The acupuncture was performed using standard needles placed in local paraspinal intramuscular maximum pain areas, and approximately 5 needles were placed in distal acupuncture point meridians according to the “near and far” technique (upper limb, lower limb, or scalp). Needle agitation was performed by turning or ‘flicking’ the needles at approximately 5-minute intervals. Two 20-minute office visits per week were given until patients became asymptomatic or achieved a status of feeling that they had achieved acceptable pain relief.

High-velocity low-amplitude spinal manipulative thrust to a joint was performed by the treating chiropractor for the spinal level of involvement to mobilize the spinal joints at that level.

Two chiropractic spinal manipulations per week were given until patients became asymptomatic or achieved a status of feeling that they had achieved acceptable pain relief.

“Statistical testing revealed that only in the manipulation group, 5 of the 7 observed improvements were statistically significant which compares with only 1 item in each of the acupuncture and the medication groups, respectively.”

DISCUSSION

The patients in this study had chronic spinal pain (average duration of more than 2 years) and had long histories of having sought pain relief.

“The overall results of this extended follow-up efficacy study appears to favor the application of manipulation” which successfully achieve long-term benefits in chronic spinal pain syndrome patients.

“No such benefit could be observed for medication.”

These results corroborate the findings of the 9-week analysis (Spine, July 15, 2003).

Patients were allowed to change treatment groups if the treatment was not helping. Importantly, “manipulation showed by far the lowest proportion (38.7%) of changeovers compared with acupuncture (53.3%) and medication (81.2%).”

“Spinal manipulation appeared to provide the highest satisfaction.”

Both the 9-week findings and the extended follow-up results are consistent with others who conclude that “those treated by chiropractic derived more short-term and long-term benefit and satisfaction than those treated by hospital therapists.”

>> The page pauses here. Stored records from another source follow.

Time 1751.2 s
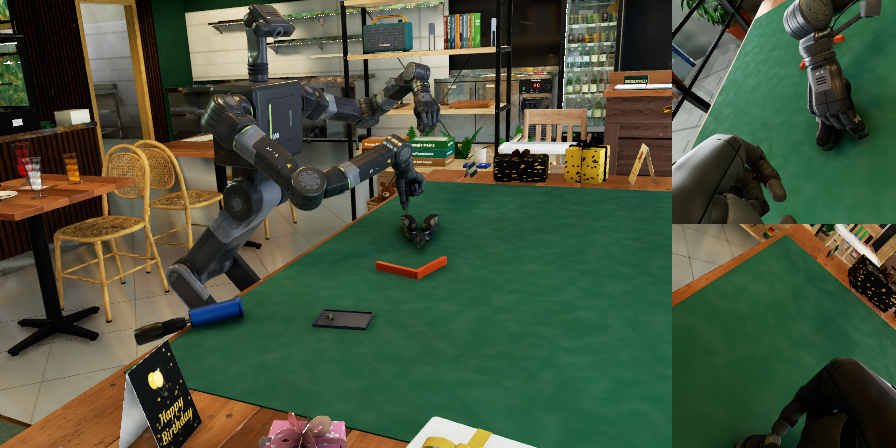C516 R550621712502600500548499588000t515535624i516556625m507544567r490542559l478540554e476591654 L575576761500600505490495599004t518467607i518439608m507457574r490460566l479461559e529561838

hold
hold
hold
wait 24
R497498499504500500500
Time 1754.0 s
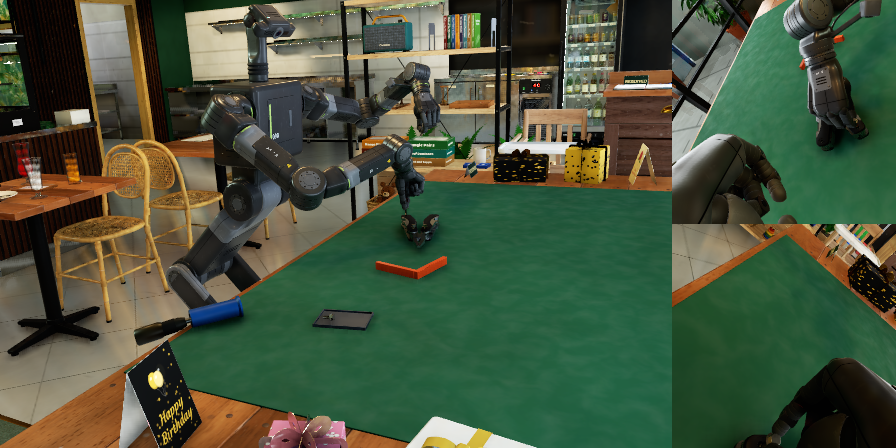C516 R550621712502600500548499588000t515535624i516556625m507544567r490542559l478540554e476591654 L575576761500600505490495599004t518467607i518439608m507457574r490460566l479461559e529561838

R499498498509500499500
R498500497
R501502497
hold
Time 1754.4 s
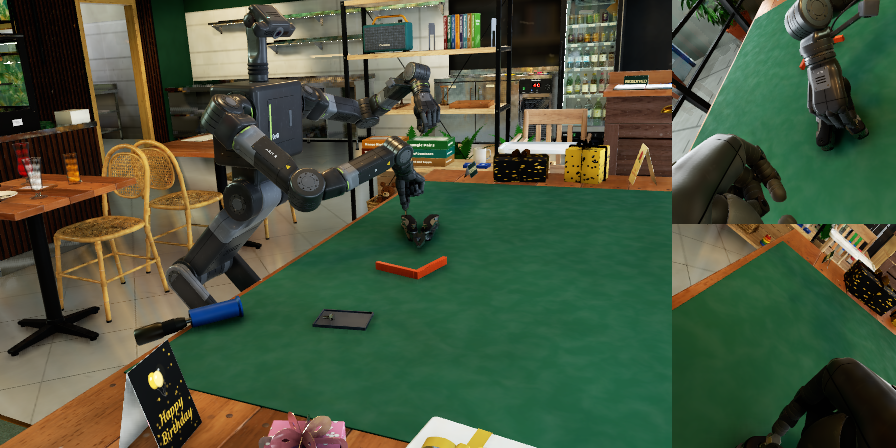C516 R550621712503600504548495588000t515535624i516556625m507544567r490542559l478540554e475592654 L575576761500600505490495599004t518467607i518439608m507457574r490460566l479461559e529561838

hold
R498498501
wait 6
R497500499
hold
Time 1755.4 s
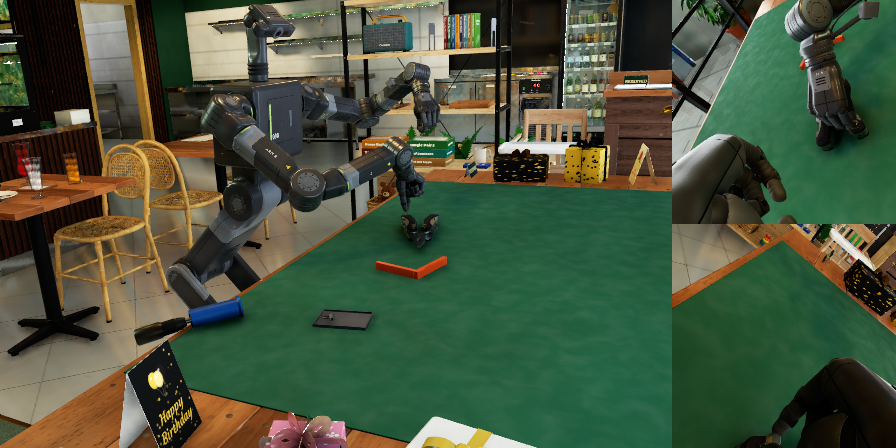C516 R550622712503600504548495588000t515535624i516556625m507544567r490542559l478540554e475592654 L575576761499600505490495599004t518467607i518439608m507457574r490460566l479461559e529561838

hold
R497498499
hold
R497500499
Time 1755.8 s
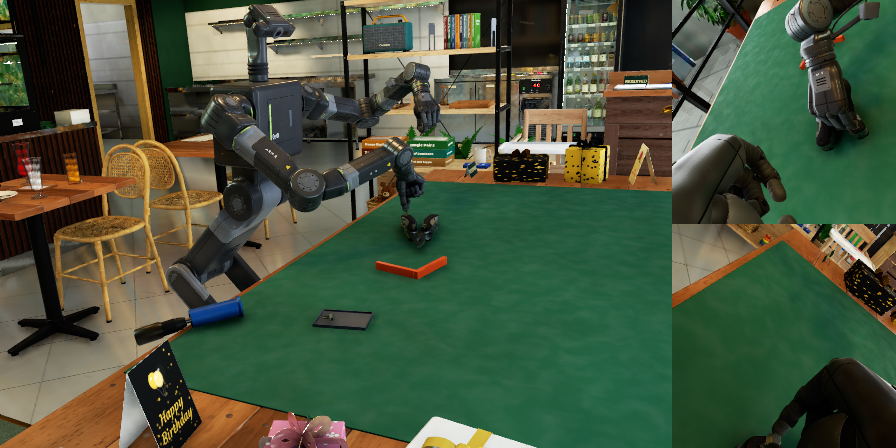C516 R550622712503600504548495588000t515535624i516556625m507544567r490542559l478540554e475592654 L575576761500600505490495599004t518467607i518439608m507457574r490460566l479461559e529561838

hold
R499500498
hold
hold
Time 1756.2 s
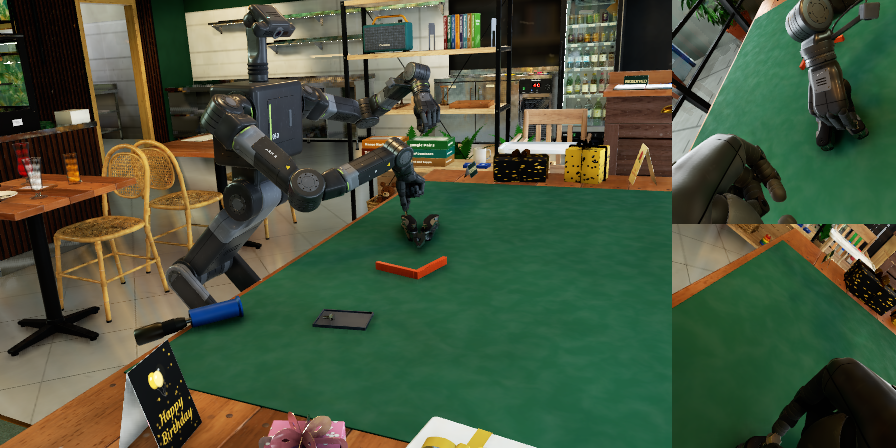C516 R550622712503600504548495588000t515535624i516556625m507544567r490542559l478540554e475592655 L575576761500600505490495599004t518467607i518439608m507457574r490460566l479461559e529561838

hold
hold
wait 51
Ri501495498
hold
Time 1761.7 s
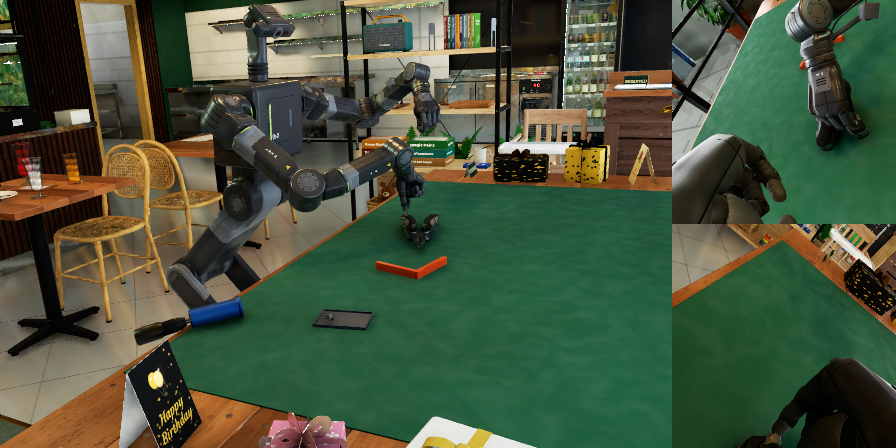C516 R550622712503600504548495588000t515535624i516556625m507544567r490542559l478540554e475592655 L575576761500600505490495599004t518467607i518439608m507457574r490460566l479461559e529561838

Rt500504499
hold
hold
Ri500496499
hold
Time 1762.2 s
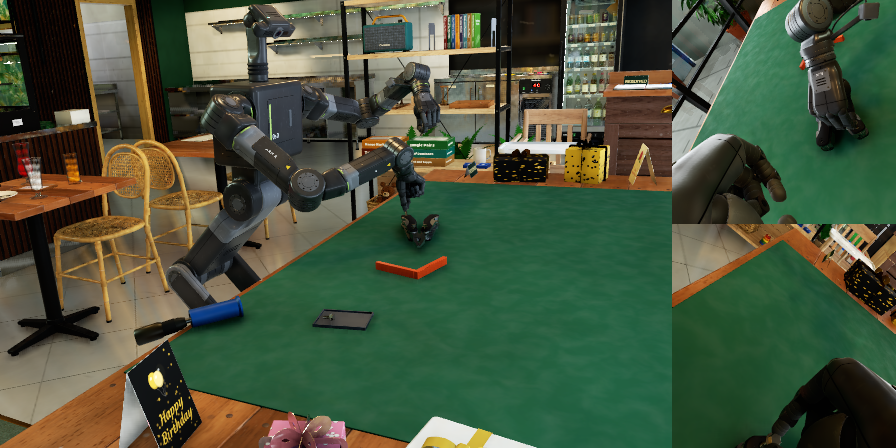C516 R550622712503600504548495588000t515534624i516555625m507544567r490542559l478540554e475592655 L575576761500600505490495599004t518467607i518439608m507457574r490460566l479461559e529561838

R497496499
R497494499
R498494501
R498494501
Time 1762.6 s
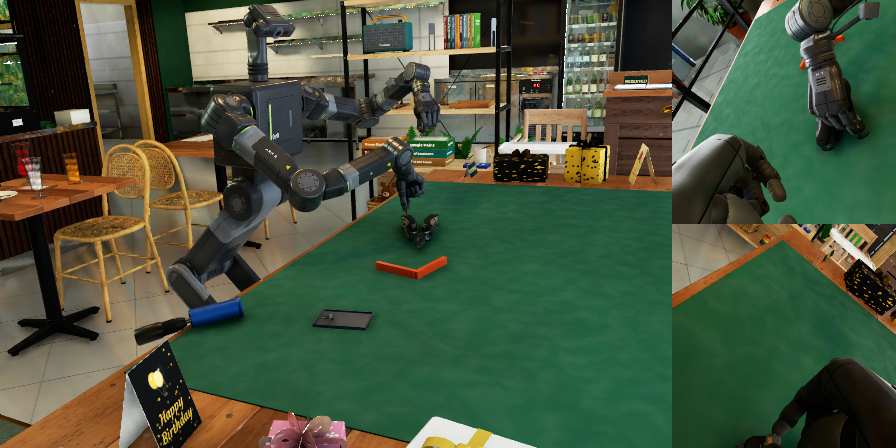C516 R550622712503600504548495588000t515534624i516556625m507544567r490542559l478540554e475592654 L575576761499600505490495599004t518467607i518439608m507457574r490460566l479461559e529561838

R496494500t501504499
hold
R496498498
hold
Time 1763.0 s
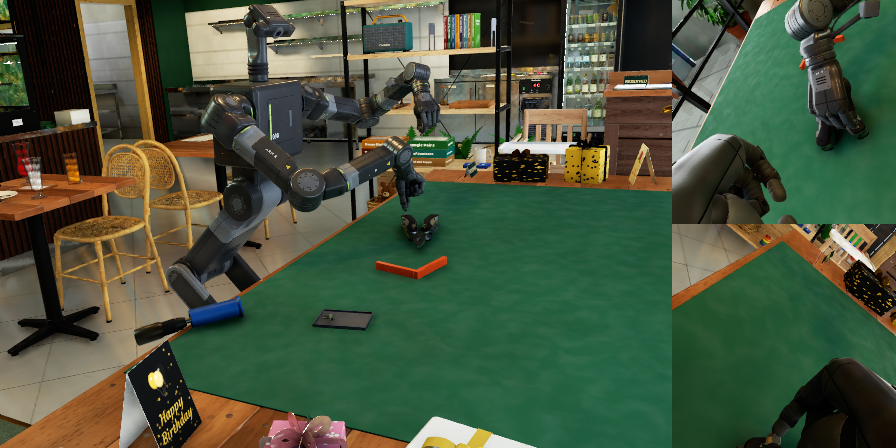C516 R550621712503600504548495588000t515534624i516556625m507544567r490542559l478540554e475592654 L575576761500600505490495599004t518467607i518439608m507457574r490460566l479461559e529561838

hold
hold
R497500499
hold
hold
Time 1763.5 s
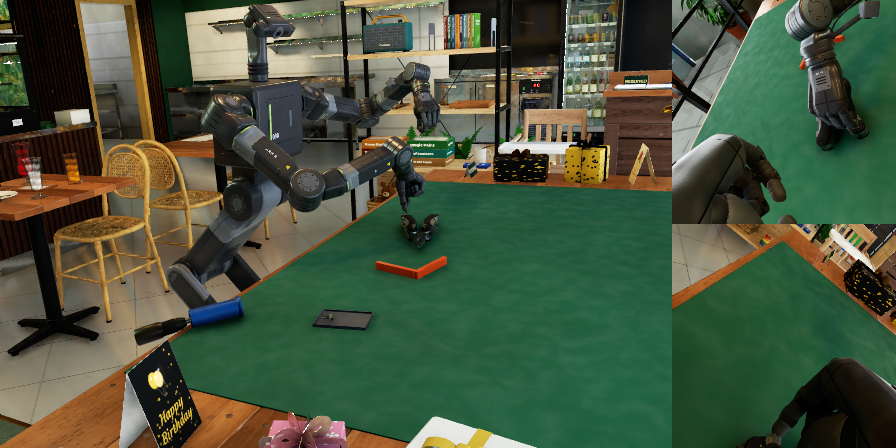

“Medication apparently did not achieve an improvement in chronic spinal pain, although the SF-36 indicator of general health status did show an improvement for general health status.”

CONCLUSIONS

These authors also note that chronic mechanical spinal pain syndromes “compromised immune function.”

“Patients who have chronic mechanical spinal pain syndromes and received spinal manipulation gained significant broad-based beneficial short-term and long-term outcomes.”

“For patients receiving acupuncture, consistent improvements were also observed, although without reaching statistical significance (with a single exception). For patients receiving medication, the findings were less favorable.”

KEY POINTS FROM THIS ARTICLE

1) The first study (Spine, July 15, 2003) showed that in treating chronic spine pain for 9 weeks, that chiropractic spinal adjusting was better than 5 times more effective than the drugs Celebrex or Vioxx.

2) This study showed that in the one-year follow-up to the different treatments of chronic spine pain, specific chiropractic manipulation resulted in statistically significant improvement in 5 of 7 outcomes, compared with only 1 improvement outcome in both the acupuncture and the drug groups. This indicates that the therapeutic benefit of chiropractic spinal manipulation is largely stable for at least a year, much better than either drugs (Celebrex / Vioxx) or needle acupuncture.

3) For mechanical spine pain, a pathological cause cannot be identified, only about 15% of patients are given a definitive diagnosis, and a specific diagnosis is often impossible.

4) In this study, spinal manipulation provided the highest satisfaction as compared to drugs (Celebrex / Vioxx) or needle acupuncture.

5) In this study and in two prior hospital studies, “those treated by chiropractic derived more short-term and long-term benefit and satisfaction than those treated by hospital therapists.”

6) Drugs did not achieve an improvement in chronic spinal pain.